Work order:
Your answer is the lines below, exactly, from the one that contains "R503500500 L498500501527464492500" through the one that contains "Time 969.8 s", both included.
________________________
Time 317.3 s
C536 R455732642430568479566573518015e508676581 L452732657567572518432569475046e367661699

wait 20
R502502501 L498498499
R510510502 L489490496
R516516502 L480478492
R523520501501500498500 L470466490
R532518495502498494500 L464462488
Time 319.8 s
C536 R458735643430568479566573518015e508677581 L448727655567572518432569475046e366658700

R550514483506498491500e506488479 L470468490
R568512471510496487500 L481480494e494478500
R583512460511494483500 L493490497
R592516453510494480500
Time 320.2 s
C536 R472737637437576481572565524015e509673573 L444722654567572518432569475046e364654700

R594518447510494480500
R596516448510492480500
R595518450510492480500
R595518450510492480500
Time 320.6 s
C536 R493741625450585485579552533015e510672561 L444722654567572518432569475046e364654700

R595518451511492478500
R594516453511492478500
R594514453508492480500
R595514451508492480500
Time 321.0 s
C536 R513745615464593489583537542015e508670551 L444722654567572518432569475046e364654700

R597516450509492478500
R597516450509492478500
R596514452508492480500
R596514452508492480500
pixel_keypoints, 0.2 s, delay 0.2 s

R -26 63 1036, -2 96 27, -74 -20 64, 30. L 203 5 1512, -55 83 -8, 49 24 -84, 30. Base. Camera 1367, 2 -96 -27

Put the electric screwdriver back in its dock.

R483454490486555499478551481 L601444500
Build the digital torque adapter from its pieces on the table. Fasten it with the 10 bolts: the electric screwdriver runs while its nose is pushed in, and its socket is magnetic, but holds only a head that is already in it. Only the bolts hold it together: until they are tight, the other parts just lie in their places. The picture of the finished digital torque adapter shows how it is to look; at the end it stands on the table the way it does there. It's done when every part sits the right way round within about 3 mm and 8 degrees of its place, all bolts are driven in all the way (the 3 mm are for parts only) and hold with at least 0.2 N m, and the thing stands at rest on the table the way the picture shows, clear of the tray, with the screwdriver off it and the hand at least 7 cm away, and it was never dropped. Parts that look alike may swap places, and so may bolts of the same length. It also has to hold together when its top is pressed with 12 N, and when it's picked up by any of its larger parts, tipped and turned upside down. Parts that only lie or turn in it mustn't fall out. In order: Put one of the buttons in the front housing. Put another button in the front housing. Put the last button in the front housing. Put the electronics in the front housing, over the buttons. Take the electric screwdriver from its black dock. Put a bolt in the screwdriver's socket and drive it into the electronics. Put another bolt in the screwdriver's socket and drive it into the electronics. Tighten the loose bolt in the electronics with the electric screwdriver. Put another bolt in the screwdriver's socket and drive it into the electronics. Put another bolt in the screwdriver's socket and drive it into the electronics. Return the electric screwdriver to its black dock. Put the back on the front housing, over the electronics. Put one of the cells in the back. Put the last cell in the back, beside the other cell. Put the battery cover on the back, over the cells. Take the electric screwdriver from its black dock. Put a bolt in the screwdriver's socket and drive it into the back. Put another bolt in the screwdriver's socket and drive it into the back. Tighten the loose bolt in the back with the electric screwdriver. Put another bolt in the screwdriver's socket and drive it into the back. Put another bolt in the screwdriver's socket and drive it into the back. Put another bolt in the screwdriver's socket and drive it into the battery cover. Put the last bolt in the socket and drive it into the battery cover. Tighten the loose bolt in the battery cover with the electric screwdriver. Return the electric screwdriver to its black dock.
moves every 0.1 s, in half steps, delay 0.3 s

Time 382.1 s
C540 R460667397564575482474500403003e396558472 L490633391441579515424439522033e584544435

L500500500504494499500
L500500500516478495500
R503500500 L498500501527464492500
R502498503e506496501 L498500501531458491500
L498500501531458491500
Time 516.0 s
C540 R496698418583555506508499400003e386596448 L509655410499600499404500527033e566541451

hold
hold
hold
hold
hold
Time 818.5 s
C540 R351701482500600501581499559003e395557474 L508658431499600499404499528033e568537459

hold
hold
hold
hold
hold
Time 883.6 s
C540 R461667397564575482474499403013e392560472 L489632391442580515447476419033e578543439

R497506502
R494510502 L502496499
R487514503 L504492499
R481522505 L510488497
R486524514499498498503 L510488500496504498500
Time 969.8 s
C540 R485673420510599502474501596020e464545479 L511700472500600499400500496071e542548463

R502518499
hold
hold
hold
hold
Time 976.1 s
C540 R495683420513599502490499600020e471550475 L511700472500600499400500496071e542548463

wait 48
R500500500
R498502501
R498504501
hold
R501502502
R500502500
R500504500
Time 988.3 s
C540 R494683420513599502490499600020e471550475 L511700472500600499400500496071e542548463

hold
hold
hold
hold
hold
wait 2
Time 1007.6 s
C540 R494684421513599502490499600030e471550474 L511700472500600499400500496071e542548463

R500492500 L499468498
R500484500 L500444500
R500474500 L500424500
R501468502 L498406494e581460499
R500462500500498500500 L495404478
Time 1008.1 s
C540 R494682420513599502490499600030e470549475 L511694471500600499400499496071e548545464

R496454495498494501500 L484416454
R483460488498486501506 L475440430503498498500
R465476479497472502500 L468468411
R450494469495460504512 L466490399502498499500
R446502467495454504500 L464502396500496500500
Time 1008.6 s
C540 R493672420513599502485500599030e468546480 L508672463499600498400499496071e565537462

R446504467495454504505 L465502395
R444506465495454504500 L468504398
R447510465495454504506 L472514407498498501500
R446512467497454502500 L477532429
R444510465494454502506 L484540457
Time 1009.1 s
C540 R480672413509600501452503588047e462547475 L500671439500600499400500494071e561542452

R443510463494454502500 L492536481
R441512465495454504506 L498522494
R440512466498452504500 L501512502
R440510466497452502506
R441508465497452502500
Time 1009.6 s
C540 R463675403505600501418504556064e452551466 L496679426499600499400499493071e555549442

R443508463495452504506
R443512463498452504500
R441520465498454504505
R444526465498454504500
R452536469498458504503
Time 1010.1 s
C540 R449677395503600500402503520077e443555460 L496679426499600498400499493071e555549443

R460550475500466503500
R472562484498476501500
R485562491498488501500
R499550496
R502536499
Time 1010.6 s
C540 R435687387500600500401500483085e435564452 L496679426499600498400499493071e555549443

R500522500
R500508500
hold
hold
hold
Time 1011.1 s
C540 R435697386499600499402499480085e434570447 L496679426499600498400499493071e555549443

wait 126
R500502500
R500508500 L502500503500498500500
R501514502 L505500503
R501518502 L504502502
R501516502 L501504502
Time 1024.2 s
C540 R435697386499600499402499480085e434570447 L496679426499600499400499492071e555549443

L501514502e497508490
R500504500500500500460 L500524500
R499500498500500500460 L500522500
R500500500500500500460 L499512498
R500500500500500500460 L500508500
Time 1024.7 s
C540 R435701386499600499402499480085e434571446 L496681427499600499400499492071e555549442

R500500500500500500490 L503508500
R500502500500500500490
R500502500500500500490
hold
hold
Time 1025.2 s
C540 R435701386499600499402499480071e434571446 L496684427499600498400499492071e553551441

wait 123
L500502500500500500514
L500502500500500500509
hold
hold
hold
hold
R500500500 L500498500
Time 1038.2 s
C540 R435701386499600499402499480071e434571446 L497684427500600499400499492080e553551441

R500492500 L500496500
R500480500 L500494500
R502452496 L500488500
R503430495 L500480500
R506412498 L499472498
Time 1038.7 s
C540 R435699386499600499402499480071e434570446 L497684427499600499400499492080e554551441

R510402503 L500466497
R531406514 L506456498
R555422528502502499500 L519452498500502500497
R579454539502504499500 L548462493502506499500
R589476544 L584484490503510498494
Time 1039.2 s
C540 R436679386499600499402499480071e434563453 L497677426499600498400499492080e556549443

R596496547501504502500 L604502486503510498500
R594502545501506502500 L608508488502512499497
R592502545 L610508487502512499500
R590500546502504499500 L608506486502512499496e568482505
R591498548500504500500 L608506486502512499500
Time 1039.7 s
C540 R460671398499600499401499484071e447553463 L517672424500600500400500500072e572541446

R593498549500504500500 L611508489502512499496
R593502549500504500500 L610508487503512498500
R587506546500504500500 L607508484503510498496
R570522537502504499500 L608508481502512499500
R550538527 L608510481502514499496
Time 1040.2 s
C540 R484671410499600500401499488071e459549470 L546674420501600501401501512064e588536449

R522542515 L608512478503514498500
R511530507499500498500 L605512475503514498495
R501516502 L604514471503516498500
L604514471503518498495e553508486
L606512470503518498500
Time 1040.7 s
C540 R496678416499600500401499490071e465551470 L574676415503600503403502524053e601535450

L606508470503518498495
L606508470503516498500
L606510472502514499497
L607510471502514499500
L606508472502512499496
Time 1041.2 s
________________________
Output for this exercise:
R503500500 L498500501527464492500
R502498503e506496501 L498500501531458491500
L498500501531458491500
Time 516.0 s
C540 R496698418583555506508499400003e386596448 L509655410499600499404500527033e566541451

hold
hold
hold
hold
hold
Time 818.5 s
C540 R351701482500600501581499559003e395557474 L508658431499600499404499528033e568537459

hold
hold
hold
hold
hold
Time 883.6 s
C540 R461667397564575482474499403013e392560472 L489632391442580515447476419033e578543439

R497506502
R494510502 L502496499
R487514503 L504492499
R481522505 L510488497
R486524514499498498503 L510488500496504498500
Time 969.8 s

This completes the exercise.